Just for fun there is no standardization on best practices for microbiome data!!! whoooo!!!! The first thing is to do is use a compositional approach to analyzing your data, this means applying a center log transformation or associated transformation to your data before analyzing it with statistical tests that care about compositionality. How this is applied will be individually discussed within each statistical methodology.

Another quick side point

Want to skirt around some of these problems with compositionality and whatnot? Well you can turn your relative abundance data into absolute abundances with other data!! For my project I will be using count data (where I physically count the amount of microbes present) and combine it with metabarcoding data so I can compare absolute abundances of bacteria and archaea!

The center log transformation and more!

Alot of this will be based on A review of normalization and differential abundance methods for microbiome counts data so maybe give it a look through! There are a variety of normalization methods used through microbiome statistical analysis history and alot of them are still supported by common microbiome analysis packages so its important to have a brief understanding of the different options and why the center log transformation is the best.

The center log transformation

The center log transformation (clr) is used within a compositional data analysis (CoDA) approach. This method determines the geometric average of the amount of reads per taxa. Therefore comparisons are relative to this per sample average. Note: Since the logarithmic root is used within this analysis zeros in the dataset pose problems.

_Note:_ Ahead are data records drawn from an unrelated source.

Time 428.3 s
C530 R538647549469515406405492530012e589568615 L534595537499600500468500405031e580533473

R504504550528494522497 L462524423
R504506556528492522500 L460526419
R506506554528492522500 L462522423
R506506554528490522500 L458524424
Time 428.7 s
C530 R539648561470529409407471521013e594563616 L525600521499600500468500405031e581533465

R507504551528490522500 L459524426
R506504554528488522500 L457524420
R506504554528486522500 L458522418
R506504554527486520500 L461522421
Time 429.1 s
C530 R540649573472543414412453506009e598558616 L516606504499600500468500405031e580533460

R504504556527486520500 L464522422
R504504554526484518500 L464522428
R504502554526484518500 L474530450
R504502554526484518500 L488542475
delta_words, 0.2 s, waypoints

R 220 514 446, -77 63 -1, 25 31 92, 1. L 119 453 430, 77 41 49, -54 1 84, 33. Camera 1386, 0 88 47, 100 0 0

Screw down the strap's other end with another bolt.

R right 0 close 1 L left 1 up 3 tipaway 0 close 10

Therefore, it is common to apply the clr on a dataset where each taxa has an abundance of abundance+1 to remove all zeros (This is referred to as adding a pseudocount). Alternatively, many people (220 citations on Web of science) have started applying a robust clr (RCLR) transformation to deal with the zeros (and therefore sparsity). RCLR designates each zero as a missing value and uses matrix completion to estimate the count of each taxa that should have been observed for each taxa that has an observed value of zero. This is similar to pseudocounting; however, it uses information about other samples rather than creating a baseline. All in all clr addresses compositionality which allows for the validity of standard multivariate analysis techniques.

Rarefying

"Rarefying is a popular but widely criticized technique". Need I say more? Rarefying works by randomly discarding reads until all samples have the same amount of reads. Rarefying is just bad, never discard your data! It has the potential to reduce statistical power and it doesn't address the problems with compositionality either!

Scaling

The simplest way to address differences in read # over samples is apply total sum scaling (TSS) which is simply determining the relative abundances of the samples (much like we did earlier in our relative abundance graphs). Unfortunately, a few highly abundant taxa systematically selected for from earlier choices (i.e. primer) can have a strong influence on differential abundance tests performed on TSS normalized data, nor does TSS address for compositionality.